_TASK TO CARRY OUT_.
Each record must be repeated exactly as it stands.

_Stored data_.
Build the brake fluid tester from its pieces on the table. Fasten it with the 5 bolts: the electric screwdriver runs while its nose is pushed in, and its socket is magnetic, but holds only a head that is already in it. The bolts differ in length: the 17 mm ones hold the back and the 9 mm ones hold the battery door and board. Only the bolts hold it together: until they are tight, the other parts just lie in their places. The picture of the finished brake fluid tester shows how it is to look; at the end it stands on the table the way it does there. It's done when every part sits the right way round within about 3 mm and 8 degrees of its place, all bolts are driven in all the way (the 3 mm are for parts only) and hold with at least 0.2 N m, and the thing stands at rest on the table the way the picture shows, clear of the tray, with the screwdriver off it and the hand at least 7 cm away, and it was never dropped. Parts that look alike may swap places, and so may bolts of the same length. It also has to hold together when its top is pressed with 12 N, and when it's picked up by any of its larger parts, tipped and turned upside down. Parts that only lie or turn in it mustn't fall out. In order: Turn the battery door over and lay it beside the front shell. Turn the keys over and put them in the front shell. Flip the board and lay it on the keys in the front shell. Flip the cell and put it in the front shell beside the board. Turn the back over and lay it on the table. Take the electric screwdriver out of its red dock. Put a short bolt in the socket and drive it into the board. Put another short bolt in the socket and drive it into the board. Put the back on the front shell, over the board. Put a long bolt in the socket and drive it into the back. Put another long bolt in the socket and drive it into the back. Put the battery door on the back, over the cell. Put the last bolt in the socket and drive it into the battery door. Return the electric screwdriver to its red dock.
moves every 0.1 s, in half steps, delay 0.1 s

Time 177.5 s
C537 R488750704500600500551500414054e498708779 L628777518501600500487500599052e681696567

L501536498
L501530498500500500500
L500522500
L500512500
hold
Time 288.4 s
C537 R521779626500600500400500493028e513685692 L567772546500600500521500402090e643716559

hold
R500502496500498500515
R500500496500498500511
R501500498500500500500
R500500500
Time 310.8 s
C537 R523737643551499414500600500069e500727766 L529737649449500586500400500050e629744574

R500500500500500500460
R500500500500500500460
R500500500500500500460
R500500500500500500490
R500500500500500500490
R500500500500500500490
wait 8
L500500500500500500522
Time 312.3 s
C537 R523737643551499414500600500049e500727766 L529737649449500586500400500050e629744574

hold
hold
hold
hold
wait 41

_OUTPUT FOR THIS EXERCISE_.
Build the brake fluid tester from its pieces on the table. Fasten it with the 5 bolts: the electric screwdriver runs while its nose is pushed in, and its socket is magnetic, but holds only a head that is already in it. The bolts differ in length: the 17 mm ones hold the back and the 9 mm ones hold the battery door and board. Only the bolts hold it together: until they are tight, the other parts just lie in their places. The picture of the finished brake fluid tester shows how it is to look; at the end it stands on the table the way it does there. It's done when every part sits the right way round within about 3 mm and 8 degrees of its place, all bolts are driven in all the way (the 3 mm are for parts only) and hold with at least 0.2 N m, and the thing stands at rest on the table the way the picture shows, clear of the tray, with the screwdriver off it and the hand at least 7 cm away, and it was never dropped. Parts that look alike may swap places, and so may bolts of the same length. It also has to hold together when its top is pressed with 12 N, and when it's picked up by any of its larger parts, tipped and turned upside down. Parts that only lie or turn in it mustn't fall out. In order: Turn the battery door over and lay it beside the front shell. Turn the keys over and put them in the front shell. Flip the board and lay it on the keys in the front shell. Flip the cell and put it in the front shell beside the board. Turn the back over and lay it on the table. Take the electric screwdriver out of its red dock. Put a short bolt in the socket and drive it into the board. Put another short bolt in the socket and drive it into the board. Put the back on the front shell, over the board. Put a long bolt in the socket and drive it into the back. Put another long bolt in the socket and drive it into the back. Put the battery door on the back, over the cell. Put the last bolt in the socket and drive it into the battery door. Return the electric screwdriver to its red dock.
moves every 0.1 s, in half steps, delay 0.1 s

Time 177.5 s
C537 R488750704500600500551500414054e498708779 L628777518501600500487500599052e681696567

L501536498
L501530498500500500500
L500522500
L500512500
hold
Time 288.4 s
C537 R521779626500600500400500493028e513685692 L567772546500600500521500402090e643716559

hold
R500502496500498500515
R500500496500498500511
R501500498500500500500
R500500500
Time 310.8 s
C537 R523737643551499414500600500069e500727766 L529737649449500586500400500050e629744574

R500500500500500500460
R500500500500500500460
R500500500500500500460
R500500500500500500490
R500500500500500500490
R500500500500500500490
wait 8
L500500500500500500522
Time 312.3 s
C537 R523737643551499414500600500049e500727766 L529737649449500586500400500050e629744574

hold
hold
hold
hold
wait 41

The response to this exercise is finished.